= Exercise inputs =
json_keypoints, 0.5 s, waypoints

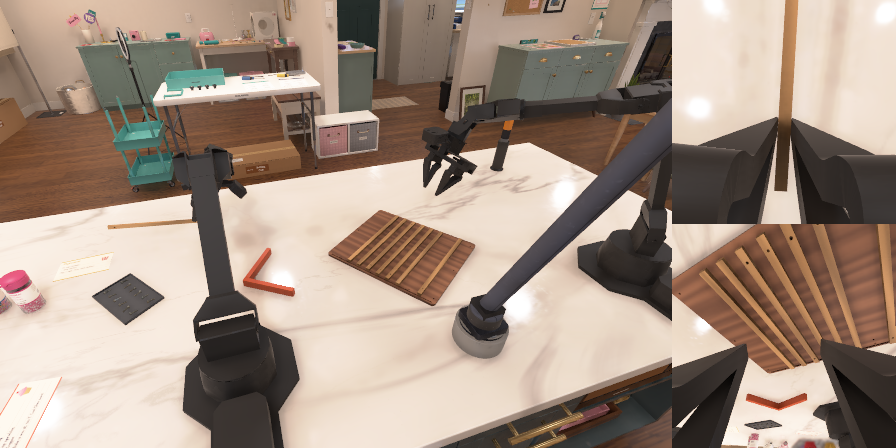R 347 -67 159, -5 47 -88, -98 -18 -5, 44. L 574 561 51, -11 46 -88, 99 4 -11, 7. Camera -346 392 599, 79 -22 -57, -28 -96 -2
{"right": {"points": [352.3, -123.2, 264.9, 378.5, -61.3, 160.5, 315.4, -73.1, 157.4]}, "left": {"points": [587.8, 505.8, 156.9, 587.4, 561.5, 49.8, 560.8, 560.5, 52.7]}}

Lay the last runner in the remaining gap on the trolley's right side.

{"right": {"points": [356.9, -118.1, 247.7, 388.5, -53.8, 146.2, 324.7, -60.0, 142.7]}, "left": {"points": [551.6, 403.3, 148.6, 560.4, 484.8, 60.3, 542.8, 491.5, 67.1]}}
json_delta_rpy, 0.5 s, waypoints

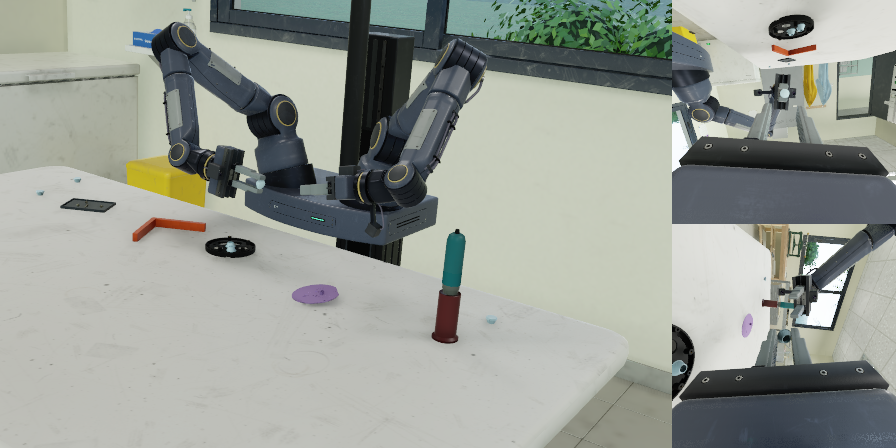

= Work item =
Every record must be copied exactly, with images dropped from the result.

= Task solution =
json_keypoints, 0.5 s, waypoints

R 347 -67 159, -5 47 -88, -98 -18 -5, 44. L 574 561 51, -11 46 -88, 99 4 -11, 7. Camera -346 392 599, 79 -22 -57, -28 -96 -2
{"right": {"points": [352.3, -123.2, 264.9, 378.5, -61.3, 160.5, 315.4, -73.1, 157.4]}, "left": {"points": [587.8, 505.8, 156.9, 587.4, 561.5, 49.8, 560.8, 560.5, 52.7]}}

Lay the last runner in the remaining gap on the trolley's right side.

{"right": {"points": [356.9, -118.1, 247.7, 388.5, -53.8, 146.2, 324.7, -60.0, 142.7]}, "left": {"points": [551.6, 403.3, 148.6, 560.4, 484.8, 60.3, 542.8, 491.5, 67.1]}}
json_delta_rpy, 0.5 s, waypoints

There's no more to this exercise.